Thermogravimetric analysis (TGA) with N2 gas was used to determine the MOF content of the MIL/Fe3O4 composite. The TGA analysis (Figure S1(a) & Supporting Information, S3) identified three important weightlessness steps [20]. Figure S1(b) displays the X-ray diffraction (XRD) patterns of Fe3O4 magnetite, Fe3O4@MIL-53(Fe), and their hybrid structures. The diffraction lines at 2θ > 30° are the typical indices of Fe3O4 cubic spinel structure, see Supporting Information, S3, [21].

Fourier transform infrared (FTIR) spectra of MILs samples have been depicted in Fig. S1.c and are similar to each other. The characteristic peaks of a metal-oxo bond between the carboxylic group (Fe-O vibration) of terephthalic acid and Fe (III) have been observed around 578 cm-1. The peak at 753 cm-1 for the C-H bending vibration on the benzene cycle and around 1680 cm-1 vibrations of C=O show the existence of benzene in all samples. Figure S2 (a-c) shows different morphologies of magnetite-based MIL-53(Fe) MOFs. A well-defined bipyramidal hexagonal prism shape was designed for Fe3O4@MIL-53(Fe) and La-doped La/Fe3O4@MIL-53(Fe) [22]. Ga-doped MIL in Figure S2(c) was providing a Rod-like Fe-based Gd/Fe3O4@MIL-53(Fe) [18] The percentage (%) of elements shown in Figure S2 is from EDX analysis.

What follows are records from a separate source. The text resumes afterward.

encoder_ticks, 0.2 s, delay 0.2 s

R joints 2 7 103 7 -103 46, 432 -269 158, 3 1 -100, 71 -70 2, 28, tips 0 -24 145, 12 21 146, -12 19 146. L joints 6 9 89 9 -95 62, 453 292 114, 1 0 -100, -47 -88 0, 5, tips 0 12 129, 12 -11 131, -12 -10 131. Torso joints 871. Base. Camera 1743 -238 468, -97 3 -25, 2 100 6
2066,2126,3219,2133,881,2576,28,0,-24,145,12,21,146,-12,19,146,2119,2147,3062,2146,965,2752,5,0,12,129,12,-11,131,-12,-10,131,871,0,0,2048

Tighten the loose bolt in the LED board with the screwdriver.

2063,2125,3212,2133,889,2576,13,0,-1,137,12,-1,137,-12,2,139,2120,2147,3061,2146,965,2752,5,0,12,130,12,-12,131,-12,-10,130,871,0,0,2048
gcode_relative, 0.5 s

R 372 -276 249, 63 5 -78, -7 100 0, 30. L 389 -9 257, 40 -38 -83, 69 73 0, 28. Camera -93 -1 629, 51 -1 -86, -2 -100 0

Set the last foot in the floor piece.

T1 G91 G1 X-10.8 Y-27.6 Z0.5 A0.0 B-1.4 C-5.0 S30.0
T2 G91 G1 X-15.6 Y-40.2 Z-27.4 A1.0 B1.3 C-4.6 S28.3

The brunauer-emmett-teller (BET) specific surface area and pore volume of composites were thoroughly determined by N2 adsorption-desorption analysis, and the results have been presented in Table 1 and Supporting Information, S3. The low specific surface area of MILs (Table 1), owing to their interpenetrated structure, makes MILs flexible and imparts a large breathing amplitude [23]. The low surface area observed in magnetite-based MIL-53 (Fe) MOFs shows it has almost closed pores with no accessible porosity to N2 gas. This confirms their ability to adapt their pore opening to accommodate the guest species. This flexibility occurs through tilting of organic linkers without significantly altering the coordination environment around the cation or through a variety of mechanisms, such as rotation of the host framework between a metal ion and an organic ligand [23].

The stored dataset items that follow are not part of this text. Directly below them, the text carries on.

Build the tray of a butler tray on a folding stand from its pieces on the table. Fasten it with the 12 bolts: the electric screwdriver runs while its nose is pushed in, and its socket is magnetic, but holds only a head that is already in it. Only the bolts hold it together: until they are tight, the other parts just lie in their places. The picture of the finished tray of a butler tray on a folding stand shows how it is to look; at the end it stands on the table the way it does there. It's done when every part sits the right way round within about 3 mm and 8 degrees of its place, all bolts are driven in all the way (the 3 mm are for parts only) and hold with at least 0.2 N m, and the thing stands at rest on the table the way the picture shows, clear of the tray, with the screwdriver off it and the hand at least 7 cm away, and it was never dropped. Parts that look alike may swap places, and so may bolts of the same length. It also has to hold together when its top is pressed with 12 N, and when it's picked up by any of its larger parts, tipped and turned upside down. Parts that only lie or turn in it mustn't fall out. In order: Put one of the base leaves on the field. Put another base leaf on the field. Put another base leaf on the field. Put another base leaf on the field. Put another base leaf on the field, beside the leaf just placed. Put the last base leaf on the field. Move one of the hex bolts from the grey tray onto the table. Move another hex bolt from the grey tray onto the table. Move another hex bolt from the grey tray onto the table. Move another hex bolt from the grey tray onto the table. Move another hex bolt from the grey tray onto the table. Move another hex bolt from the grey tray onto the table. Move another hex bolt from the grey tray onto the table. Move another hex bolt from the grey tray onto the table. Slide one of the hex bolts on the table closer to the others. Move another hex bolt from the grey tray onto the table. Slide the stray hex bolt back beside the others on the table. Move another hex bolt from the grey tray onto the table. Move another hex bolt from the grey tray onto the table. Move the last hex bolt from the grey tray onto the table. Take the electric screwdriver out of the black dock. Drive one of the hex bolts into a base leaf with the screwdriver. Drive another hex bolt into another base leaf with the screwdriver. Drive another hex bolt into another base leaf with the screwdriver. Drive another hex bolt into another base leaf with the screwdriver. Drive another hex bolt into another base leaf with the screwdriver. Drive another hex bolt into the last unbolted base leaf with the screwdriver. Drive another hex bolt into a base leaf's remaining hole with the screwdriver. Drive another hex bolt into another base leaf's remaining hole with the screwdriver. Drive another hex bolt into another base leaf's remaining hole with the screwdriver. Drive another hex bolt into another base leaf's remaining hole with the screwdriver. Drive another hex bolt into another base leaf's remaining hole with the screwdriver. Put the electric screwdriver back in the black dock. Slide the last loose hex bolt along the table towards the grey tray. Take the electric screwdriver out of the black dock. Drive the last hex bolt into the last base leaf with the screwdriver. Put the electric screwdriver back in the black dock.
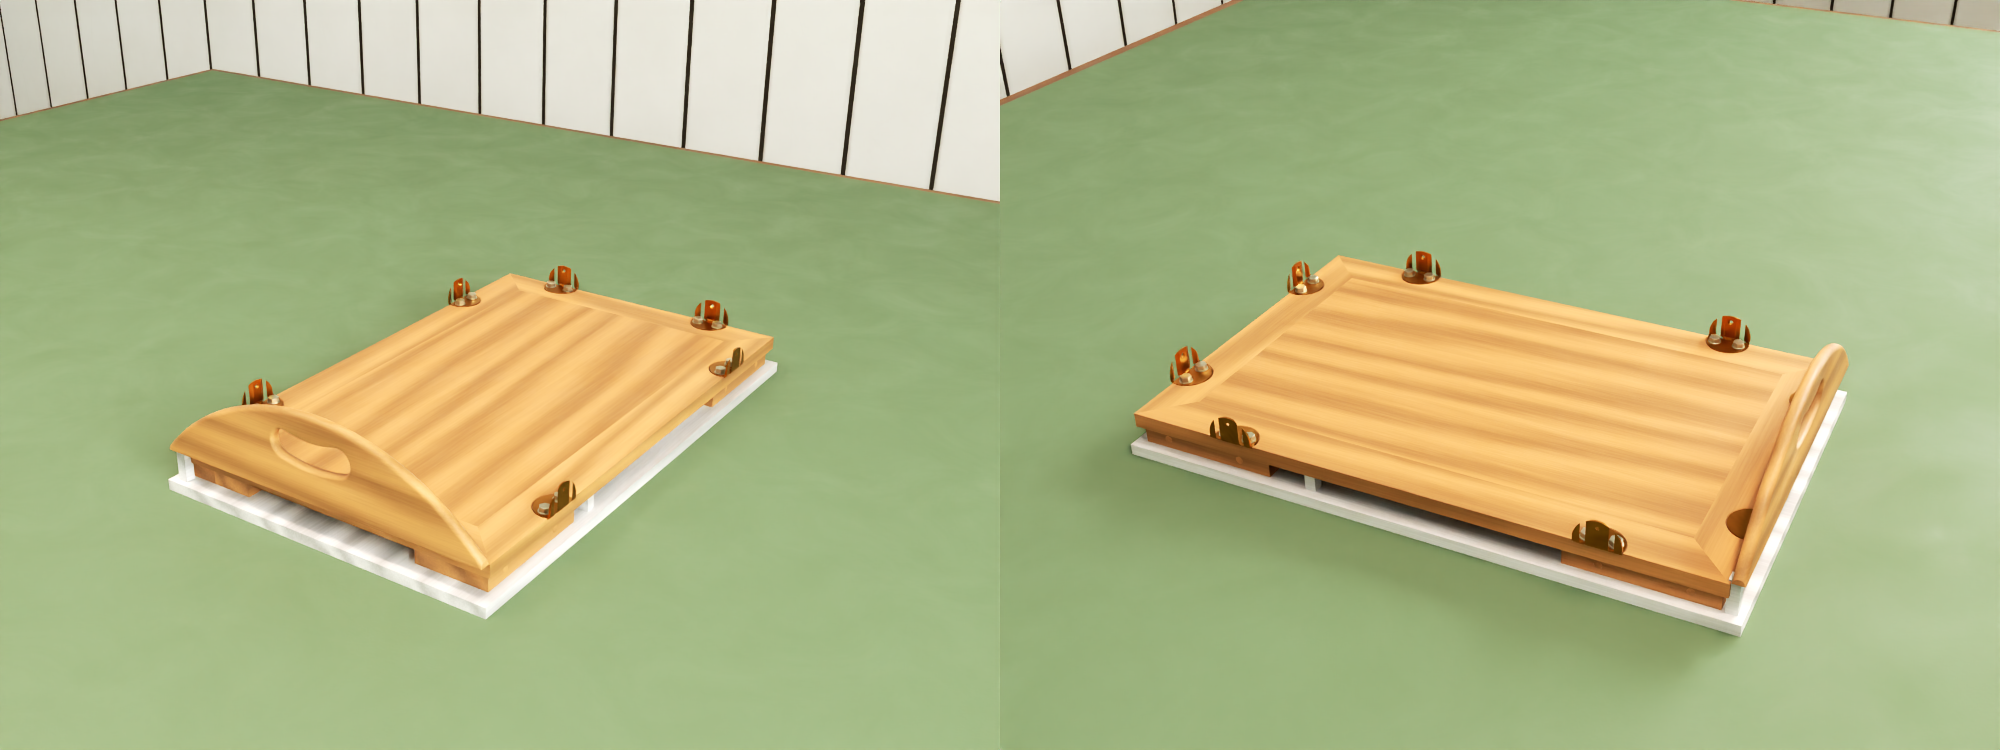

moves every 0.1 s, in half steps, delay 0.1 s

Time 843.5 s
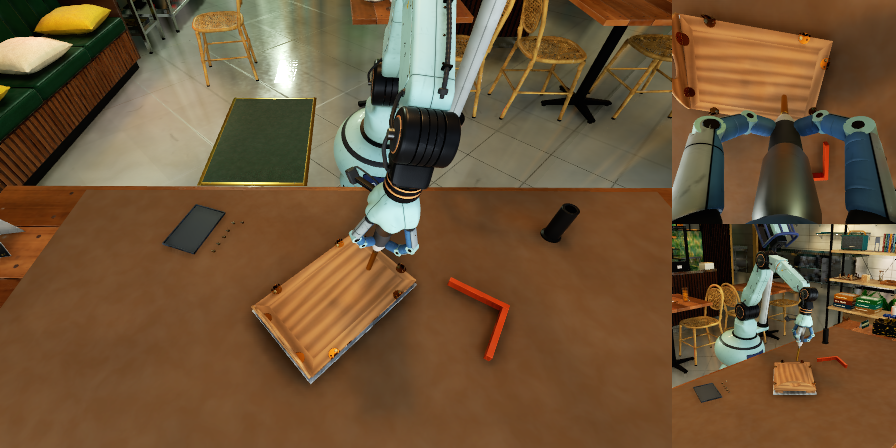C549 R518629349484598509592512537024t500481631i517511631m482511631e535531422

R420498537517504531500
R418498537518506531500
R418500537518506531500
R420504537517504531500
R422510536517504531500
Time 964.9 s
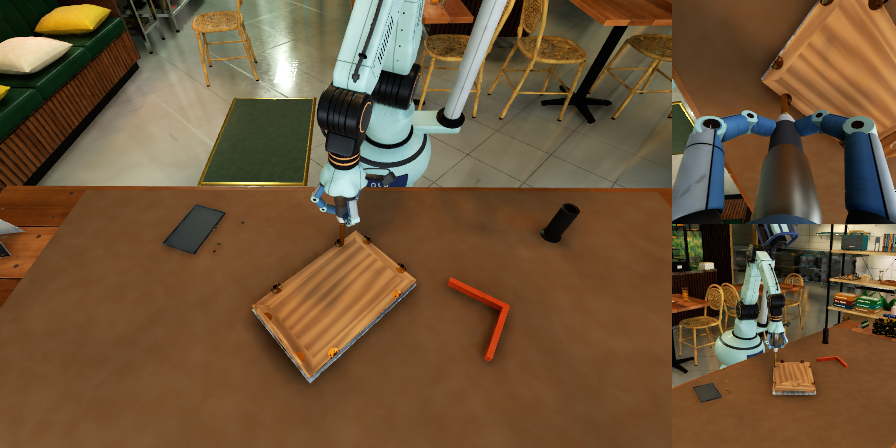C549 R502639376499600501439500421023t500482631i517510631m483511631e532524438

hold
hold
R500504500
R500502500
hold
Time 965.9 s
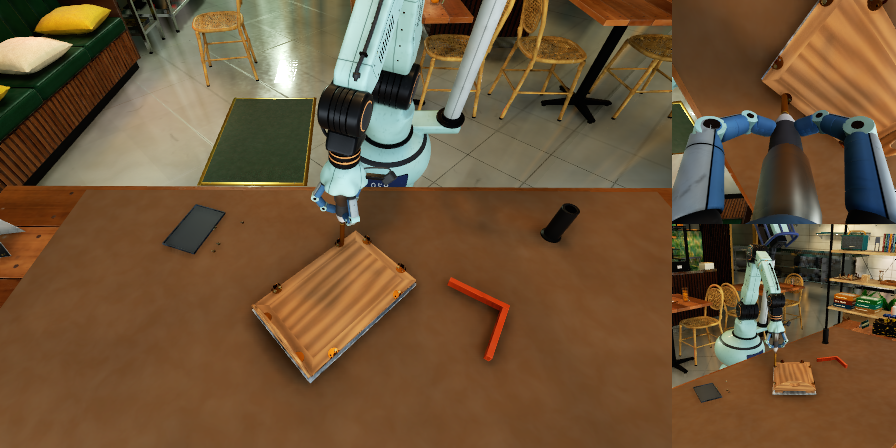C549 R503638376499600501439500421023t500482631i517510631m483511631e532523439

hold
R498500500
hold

Table 1. OER kinetics parameters obtained by analysis of CV, Linear Tafel polarization curves, and the apparent activation energy values for MILs’ different catalysts.
Catalyst type CV Linear Tafel polarization
Ia (mA∙cm-2) at 1.5V b (mV∙dec-1) jo (mA∙cm-2)
GCE - 54.90 2.66
GCE/Fe3O4@MIL-53(Fe) 37.51 48.77 3.13
GCE/Gd-Fe3O4@MIL-53(Fe) 49.82 48.01 3.78
GCE/La-Fe3O4@MIL-53(Fe) 59.10 46.82 4.97

3.2. Catalysts for the oxygen evolution reaction

The task involves evaluating the OER activity on formed MIL samples through electrochemical measurements in 1.0 mol∙L−1 KOH. The electrode is stabilized at a steady-state open circuit potential. Then, cyclic voltammetry (CV) scans are recorded between 0.6 and 1.4 V at a scan rate of 100 mV/s (Figure 1a). In comparison, the La-doped magnetite (La/Fe3O4@MIL-53(Fe)) shows a higher oxidation current (∼59.10 mA cm−2) than the other two samples (Table 1). This oxidation current is better than Co-MOF/Ti3C2Tx@Ni electrode in 3.0 mol∙L−1 KOH [24] but lower than CuCl/CuO(Mn)-NF in 1.0 mol∙L−1 KOH [25], WO3 NRs@Co-MOF composite catalyst in KOH solution [26].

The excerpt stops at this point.